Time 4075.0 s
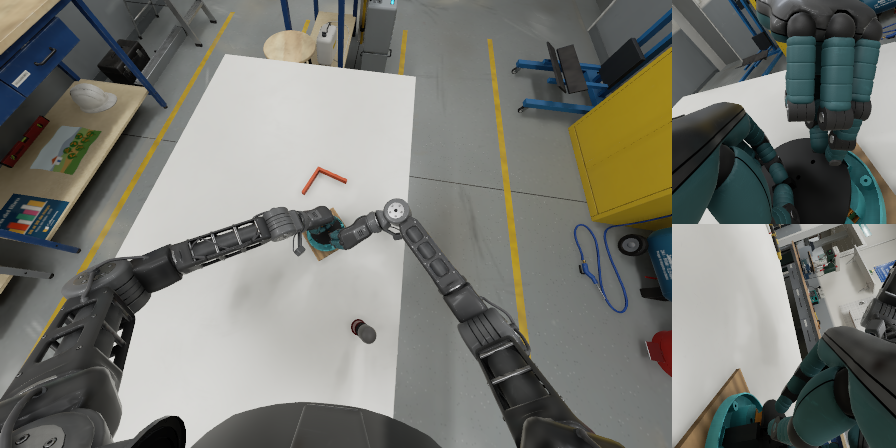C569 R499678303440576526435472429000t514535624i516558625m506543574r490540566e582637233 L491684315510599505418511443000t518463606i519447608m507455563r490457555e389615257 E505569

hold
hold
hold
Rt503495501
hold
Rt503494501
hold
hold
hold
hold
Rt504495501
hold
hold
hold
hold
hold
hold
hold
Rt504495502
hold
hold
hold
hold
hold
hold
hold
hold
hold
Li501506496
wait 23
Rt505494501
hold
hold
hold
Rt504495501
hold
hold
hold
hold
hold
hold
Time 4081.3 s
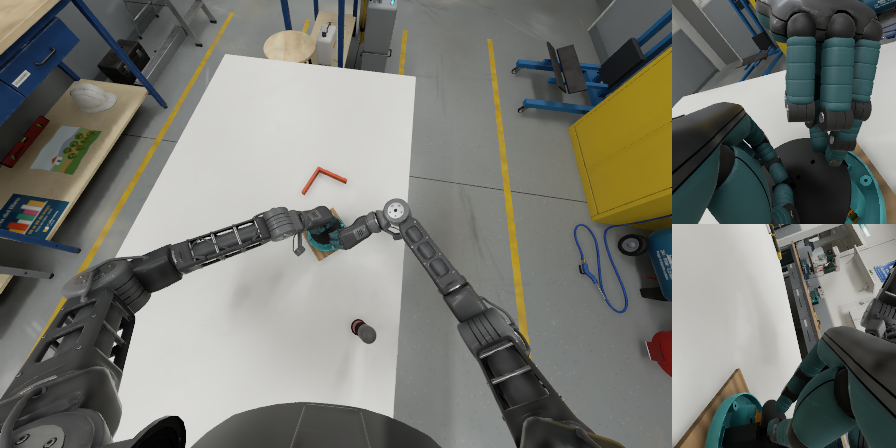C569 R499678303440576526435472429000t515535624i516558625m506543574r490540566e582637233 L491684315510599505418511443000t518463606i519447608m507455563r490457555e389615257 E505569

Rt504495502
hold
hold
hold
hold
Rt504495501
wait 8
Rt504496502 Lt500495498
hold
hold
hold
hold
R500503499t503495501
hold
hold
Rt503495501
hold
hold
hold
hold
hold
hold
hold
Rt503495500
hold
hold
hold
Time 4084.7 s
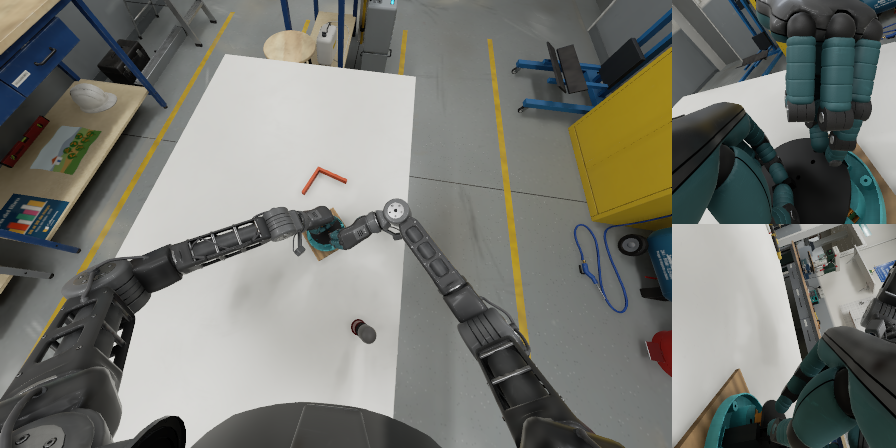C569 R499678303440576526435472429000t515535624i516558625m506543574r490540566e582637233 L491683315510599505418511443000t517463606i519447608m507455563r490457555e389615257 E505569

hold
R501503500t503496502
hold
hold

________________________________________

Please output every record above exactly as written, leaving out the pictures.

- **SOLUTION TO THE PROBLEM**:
Time 4075.0 s
C569 R499678303440576526435472429000t514535624i516558625m506543574r490540566e582637233 L491684315510599505418511443000t518463606i519447608m507455563r490457555e389615257 E505569

hold
hold
hold
Rt503495501
hold
Rt503494501
hold
hold
hold
hold
Rt504495501
hold
hold
hold
hold
hold
hold
hold
Rt504495502
hold
hold
hold
hold
hold
hold
hold
hold
hold
Li501506496
wait 23
Rt505494501
hold
hold
hold
Rt504495501
hold
hold
hold
hold
hold
hold
Time 4081.3 s
C569 R499678303440576526435472429000t515535624i516558625m506543574r490540566e582637233 L491684315510599505418511443000t518463606i519447608m507455563r490457555e389615257 E505569

Rt504495502
hold
hold
hold
hold
Rt504495501
wait 8
Rt504496502 Lt500495498
hold
hold
hold
hold
R500503499t503495501
hold
hold
Rt503495501
hold
hold
hold
hold
hold
hold
hold
Rt503495500
hold
hold
hold
Time 4084.7 s
C569 R499678303440576526435472429000t515535624i516558625m506543574r490540566e582637233 L491683315510599505418511443000t517463606i519447608m507455563r490457555e389615257 E505569

hold
R501503500t503496502
hold
hold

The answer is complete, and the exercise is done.